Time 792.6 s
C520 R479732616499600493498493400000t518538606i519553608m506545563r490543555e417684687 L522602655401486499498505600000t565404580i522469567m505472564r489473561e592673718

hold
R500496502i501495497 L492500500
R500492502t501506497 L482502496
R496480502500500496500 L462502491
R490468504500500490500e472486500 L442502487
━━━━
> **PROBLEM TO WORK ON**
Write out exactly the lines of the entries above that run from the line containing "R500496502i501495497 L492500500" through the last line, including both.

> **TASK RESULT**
R500496502i501495497 L492500500
R500492502t501506497 L482502496
R496480502500500496500 L462502491
R490468504500500490500e472486500 L442502487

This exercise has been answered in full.